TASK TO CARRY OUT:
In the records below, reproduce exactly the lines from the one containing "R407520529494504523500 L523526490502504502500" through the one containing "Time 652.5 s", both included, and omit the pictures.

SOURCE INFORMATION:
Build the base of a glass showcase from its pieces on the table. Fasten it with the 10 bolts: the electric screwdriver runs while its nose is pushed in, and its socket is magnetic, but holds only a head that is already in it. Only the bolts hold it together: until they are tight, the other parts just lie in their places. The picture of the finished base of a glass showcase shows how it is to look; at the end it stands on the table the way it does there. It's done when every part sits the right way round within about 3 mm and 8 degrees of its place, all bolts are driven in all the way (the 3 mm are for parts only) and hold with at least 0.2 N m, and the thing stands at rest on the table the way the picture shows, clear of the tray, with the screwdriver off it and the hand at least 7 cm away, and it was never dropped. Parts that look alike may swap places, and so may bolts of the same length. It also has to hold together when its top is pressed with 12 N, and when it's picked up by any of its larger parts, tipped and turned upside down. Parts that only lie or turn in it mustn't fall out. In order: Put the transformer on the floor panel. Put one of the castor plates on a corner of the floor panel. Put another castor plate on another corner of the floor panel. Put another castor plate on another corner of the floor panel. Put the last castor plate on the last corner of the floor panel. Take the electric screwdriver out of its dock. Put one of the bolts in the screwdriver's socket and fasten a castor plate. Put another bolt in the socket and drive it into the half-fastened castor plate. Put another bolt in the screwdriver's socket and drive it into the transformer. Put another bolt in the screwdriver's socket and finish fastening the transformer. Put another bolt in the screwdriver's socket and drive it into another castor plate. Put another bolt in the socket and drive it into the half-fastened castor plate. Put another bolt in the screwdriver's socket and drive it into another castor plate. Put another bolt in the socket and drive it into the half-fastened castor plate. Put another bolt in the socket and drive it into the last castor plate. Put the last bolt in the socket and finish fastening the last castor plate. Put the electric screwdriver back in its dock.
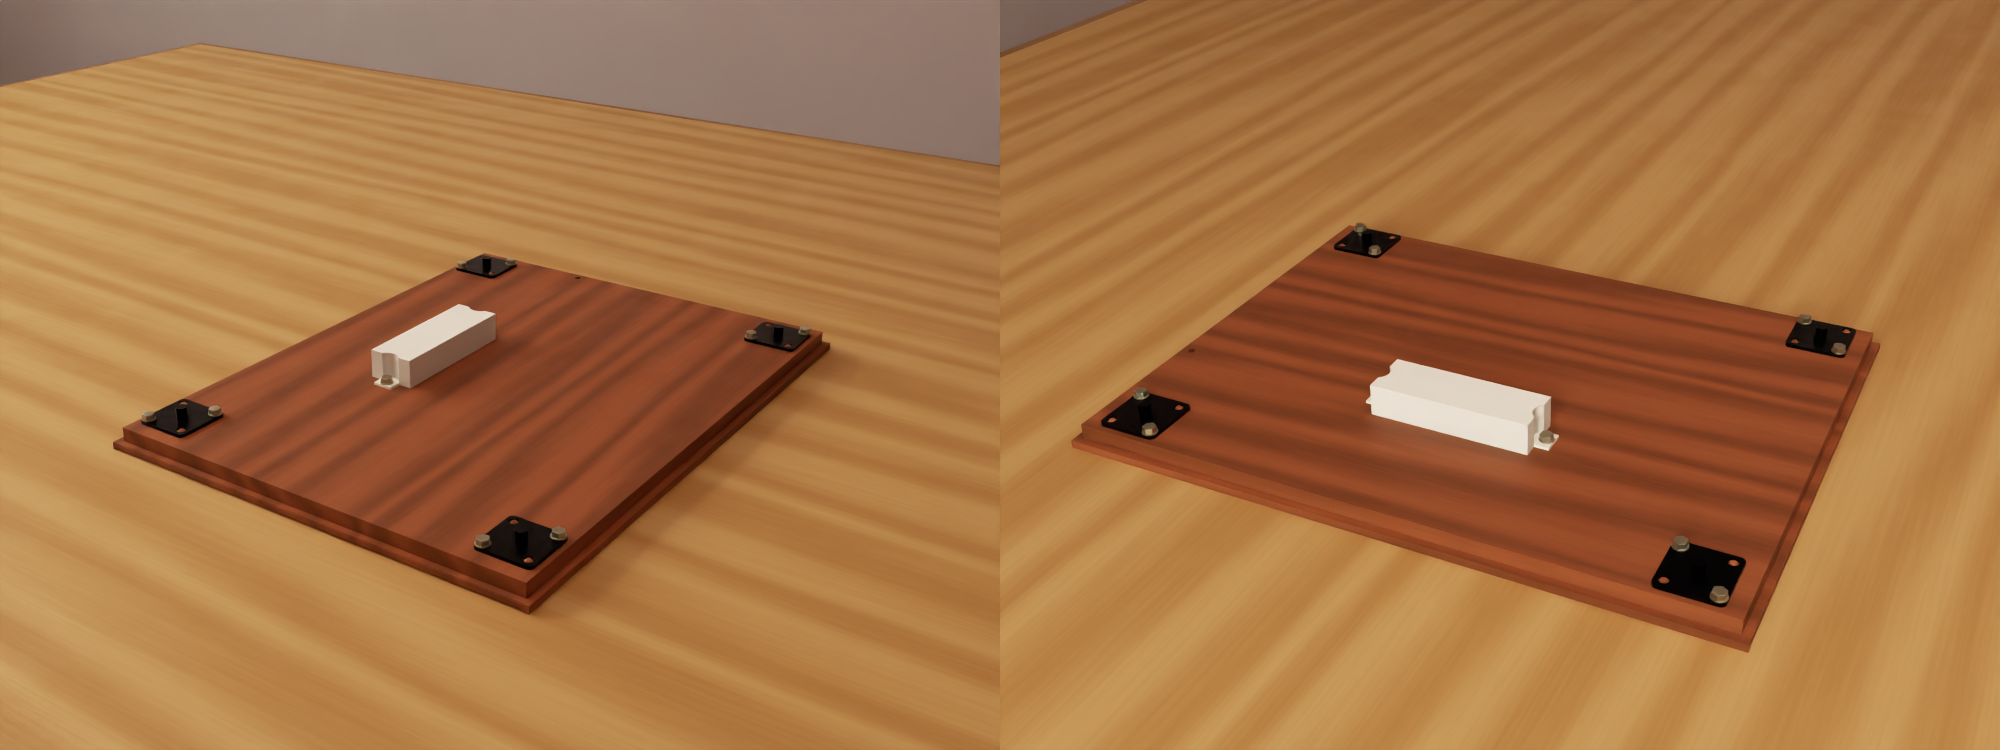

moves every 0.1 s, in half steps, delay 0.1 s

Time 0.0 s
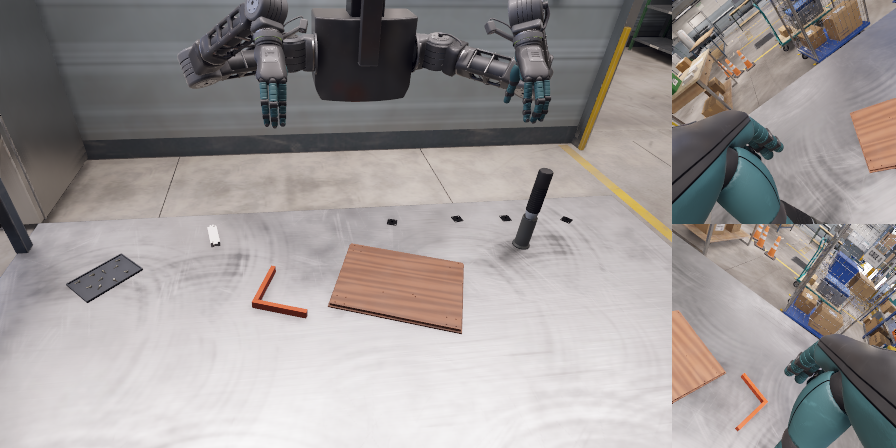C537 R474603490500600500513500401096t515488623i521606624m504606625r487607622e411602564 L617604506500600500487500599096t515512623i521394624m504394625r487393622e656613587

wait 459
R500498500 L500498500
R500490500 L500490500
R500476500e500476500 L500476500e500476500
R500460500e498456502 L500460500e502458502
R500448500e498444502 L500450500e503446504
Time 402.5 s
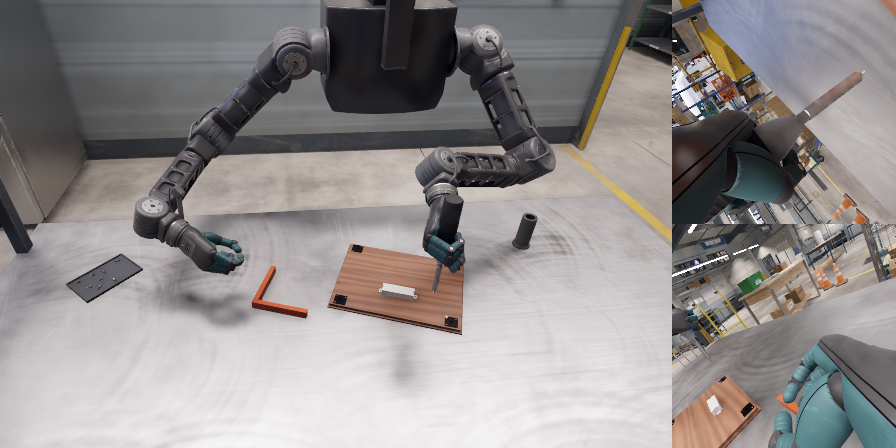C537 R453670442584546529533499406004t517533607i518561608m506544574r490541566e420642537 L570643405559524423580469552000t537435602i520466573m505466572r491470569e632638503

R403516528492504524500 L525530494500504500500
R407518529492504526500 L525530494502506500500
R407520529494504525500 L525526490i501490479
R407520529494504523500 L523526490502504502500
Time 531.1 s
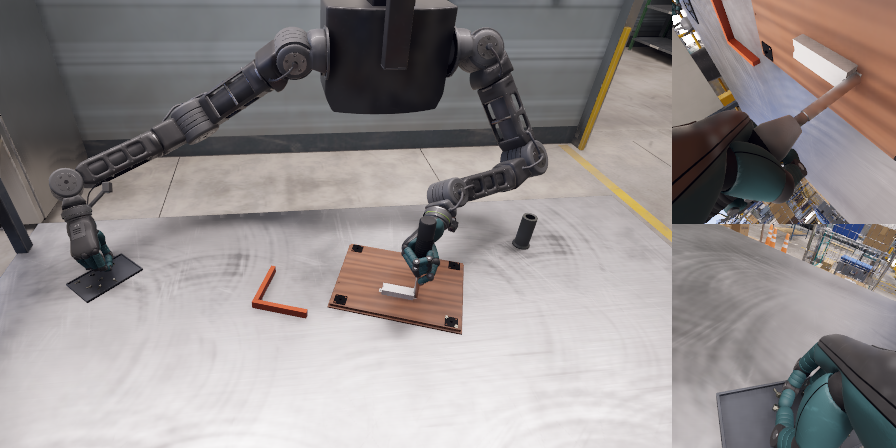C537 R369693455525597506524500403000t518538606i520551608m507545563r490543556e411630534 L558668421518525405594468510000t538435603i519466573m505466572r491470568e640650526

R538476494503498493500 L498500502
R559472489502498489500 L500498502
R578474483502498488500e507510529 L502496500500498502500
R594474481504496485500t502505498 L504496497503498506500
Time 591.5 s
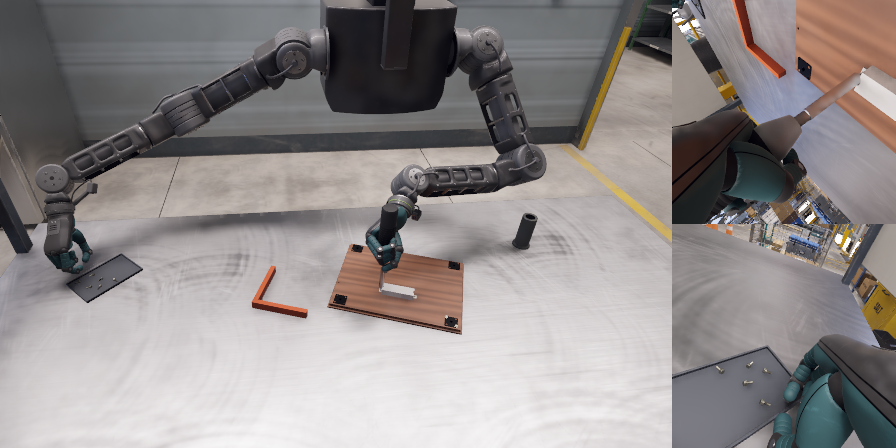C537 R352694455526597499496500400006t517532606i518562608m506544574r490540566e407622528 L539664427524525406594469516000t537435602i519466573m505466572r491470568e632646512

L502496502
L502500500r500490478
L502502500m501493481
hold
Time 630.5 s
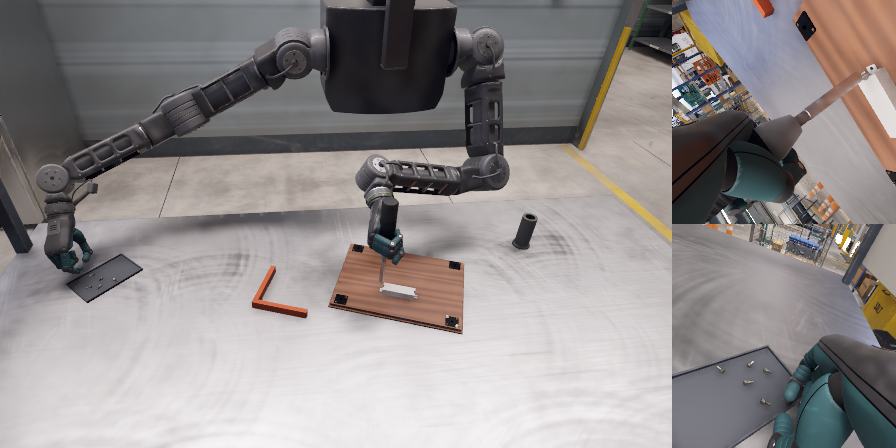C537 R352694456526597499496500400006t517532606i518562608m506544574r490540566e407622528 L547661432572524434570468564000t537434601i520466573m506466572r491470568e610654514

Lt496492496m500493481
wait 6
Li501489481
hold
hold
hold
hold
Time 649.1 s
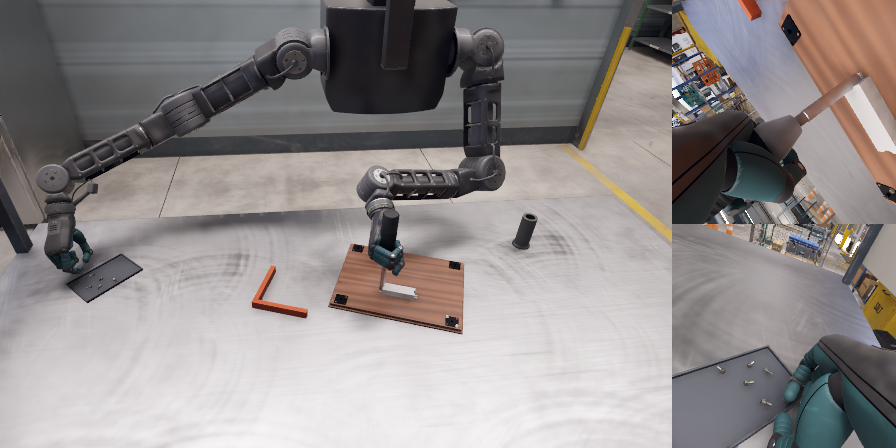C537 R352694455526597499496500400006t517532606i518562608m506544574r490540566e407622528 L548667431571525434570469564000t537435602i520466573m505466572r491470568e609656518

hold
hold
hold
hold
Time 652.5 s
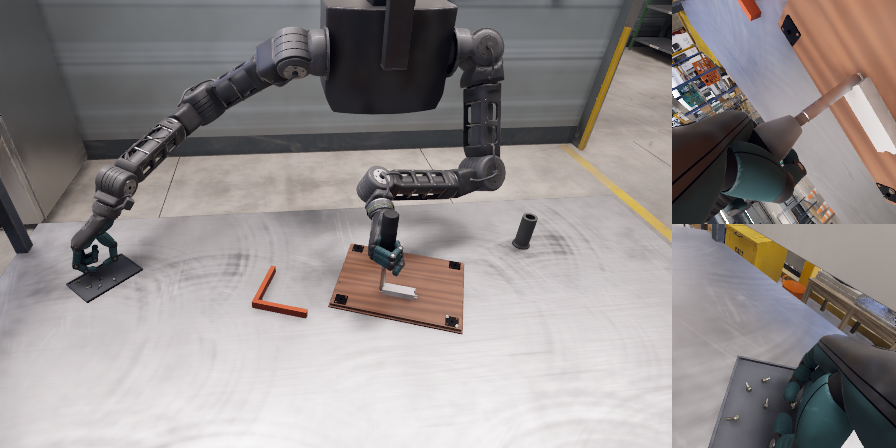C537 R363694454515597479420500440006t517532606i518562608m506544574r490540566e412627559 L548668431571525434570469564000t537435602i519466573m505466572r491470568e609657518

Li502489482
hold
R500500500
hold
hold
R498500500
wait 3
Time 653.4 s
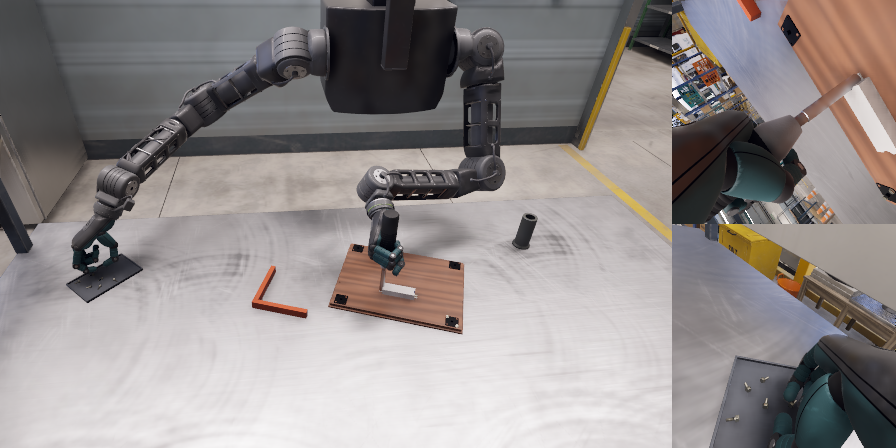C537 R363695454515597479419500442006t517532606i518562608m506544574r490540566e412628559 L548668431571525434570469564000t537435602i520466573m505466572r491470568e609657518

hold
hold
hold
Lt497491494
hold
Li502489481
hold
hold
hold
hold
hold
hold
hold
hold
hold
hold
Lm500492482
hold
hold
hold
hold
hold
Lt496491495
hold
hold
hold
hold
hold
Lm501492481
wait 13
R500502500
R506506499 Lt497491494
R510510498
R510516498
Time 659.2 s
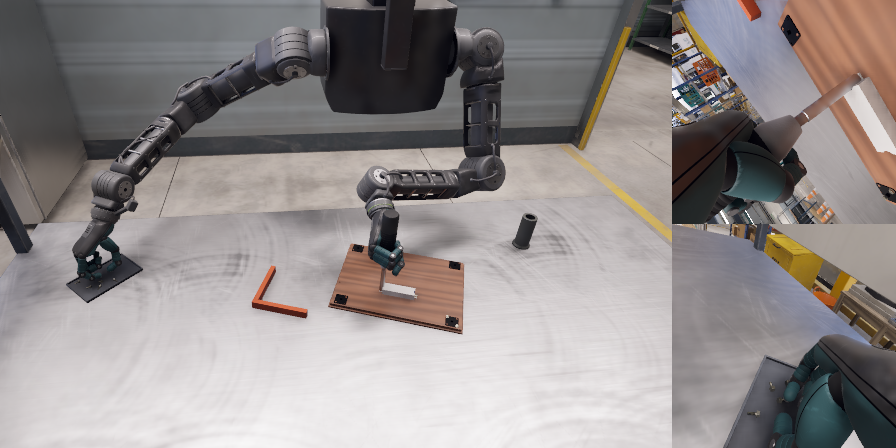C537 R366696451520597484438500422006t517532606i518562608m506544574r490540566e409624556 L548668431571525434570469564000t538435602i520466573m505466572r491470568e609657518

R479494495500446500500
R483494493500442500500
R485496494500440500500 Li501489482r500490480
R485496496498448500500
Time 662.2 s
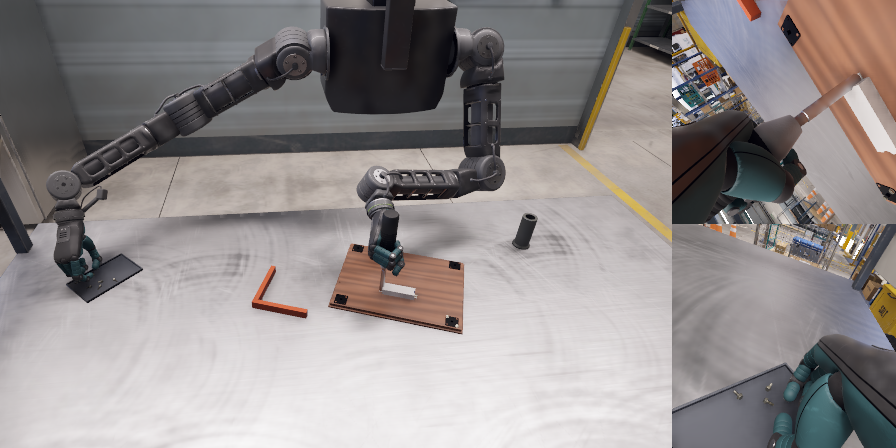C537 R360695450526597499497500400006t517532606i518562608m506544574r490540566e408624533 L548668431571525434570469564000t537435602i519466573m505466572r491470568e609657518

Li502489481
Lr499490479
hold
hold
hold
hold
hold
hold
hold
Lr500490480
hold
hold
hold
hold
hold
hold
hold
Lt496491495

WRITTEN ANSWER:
R407520529494504523500 L523526490502504502500
Time 531.1 s
C537 R369693455525597506524500403000t518538606i520551608m507545563r490543556e411630534 L558668421518525405594468510000t538435603i519466573m505466572r491470568e640650526

R538476494503498493500 L498500502
R559472489502498489500 L500498502
R578474483502498488500e507510529 L502496500500498502500
R594474481504496485500t502505498 L504496497503498506500
Time 591.5 s
C537 R352694455526597499496500400006t517532606i518562608m506544574r490540566e407622528 L539664427524525406594469516000t537435602i519466573m505466572r491470568e632646512

L502496502
L502500500r500490478
L502502500m501493481
hold
Time 630.5 s
C537 R352694456526597499496500400006t517532606i518562608m506544574r490540566e407622528 L547661432572524434570468564000t537434601i520466573m506466572r491470568e610654514

Lt496492496m500493481
wait 6
Li501489481
hold
hold
hold
hold
Time 649.1 s
C537 R352694455526597499496500400006t517532606i518562608m506544574r490540566e407622528 L548667431571525434570469564000t537435602i520466573m505466572r491470568e609656518

hold
hold
hold
hold
Time 652.5 s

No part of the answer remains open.